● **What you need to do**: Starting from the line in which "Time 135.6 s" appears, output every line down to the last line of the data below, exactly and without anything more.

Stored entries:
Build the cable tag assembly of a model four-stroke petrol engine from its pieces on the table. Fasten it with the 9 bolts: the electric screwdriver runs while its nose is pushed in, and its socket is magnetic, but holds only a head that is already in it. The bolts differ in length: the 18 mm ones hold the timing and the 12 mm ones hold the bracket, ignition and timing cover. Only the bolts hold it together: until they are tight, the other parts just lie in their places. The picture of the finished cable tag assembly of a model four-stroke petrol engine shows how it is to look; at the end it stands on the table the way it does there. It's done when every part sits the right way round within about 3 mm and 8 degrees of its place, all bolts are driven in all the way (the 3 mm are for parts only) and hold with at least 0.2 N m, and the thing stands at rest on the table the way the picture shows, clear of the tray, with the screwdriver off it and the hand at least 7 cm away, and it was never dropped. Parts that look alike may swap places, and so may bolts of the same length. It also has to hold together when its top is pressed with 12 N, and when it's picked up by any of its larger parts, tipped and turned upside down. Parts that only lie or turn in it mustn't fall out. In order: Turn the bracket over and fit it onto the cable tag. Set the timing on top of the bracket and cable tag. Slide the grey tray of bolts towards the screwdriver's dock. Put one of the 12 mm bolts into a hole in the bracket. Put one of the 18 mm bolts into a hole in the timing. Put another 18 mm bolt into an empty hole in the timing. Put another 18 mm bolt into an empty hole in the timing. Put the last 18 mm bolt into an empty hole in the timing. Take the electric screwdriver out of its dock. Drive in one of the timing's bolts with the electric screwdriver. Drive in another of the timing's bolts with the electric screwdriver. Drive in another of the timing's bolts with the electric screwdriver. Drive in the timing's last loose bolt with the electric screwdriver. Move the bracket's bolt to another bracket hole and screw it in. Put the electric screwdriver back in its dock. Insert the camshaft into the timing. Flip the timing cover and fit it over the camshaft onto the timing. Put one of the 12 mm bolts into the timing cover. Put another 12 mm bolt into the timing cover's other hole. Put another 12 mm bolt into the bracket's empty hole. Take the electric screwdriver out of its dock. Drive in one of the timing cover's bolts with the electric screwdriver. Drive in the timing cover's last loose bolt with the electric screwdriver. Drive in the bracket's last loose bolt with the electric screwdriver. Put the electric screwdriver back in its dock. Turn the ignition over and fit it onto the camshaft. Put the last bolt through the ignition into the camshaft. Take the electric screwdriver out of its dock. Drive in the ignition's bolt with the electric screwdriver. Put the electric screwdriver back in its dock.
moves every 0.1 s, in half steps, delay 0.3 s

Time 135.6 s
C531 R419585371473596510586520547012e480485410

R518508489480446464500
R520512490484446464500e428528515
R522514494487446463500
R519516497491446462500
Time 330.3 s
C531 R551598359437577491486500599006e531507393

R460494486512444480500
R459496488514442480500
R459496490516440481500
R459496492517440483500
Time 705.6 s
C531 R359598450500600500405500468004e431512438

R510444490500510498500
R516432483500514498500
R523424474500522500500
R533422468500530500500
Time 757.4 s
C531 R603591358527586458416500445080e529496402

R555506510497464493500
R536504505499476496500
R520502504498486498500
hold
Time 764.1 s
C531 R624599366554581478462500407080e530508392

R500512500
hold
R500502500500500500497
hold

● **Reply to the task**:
Time 135.6 s
C531 R419585371473596510586520547012e480485410

R518508489480446464500
R520512490484446464500e428528515
R522514494487446463500
R519516497491446462500
Time 330.3 s
C531 R551598359437577491486500599006e531507393

R460494486512444480500
R459496488514442480500
R459496490516440481500
R459496492517440483500
Time 705.6 s
C531 R359598450500600500405500468004e431512438

R510444490500510498500
R516432483500514498500
R523424474500522500500
R533422468500530500500
Time 757.4 s
C531 R603591358527586458416500445080e529496402

R555506510497464493500
R536504505499476496500
R520502504498486498500
hold
Time 764.1 s
C531 R624599366554581478462500407080e530508392

R500512500
hold
R500502500500500500497
hold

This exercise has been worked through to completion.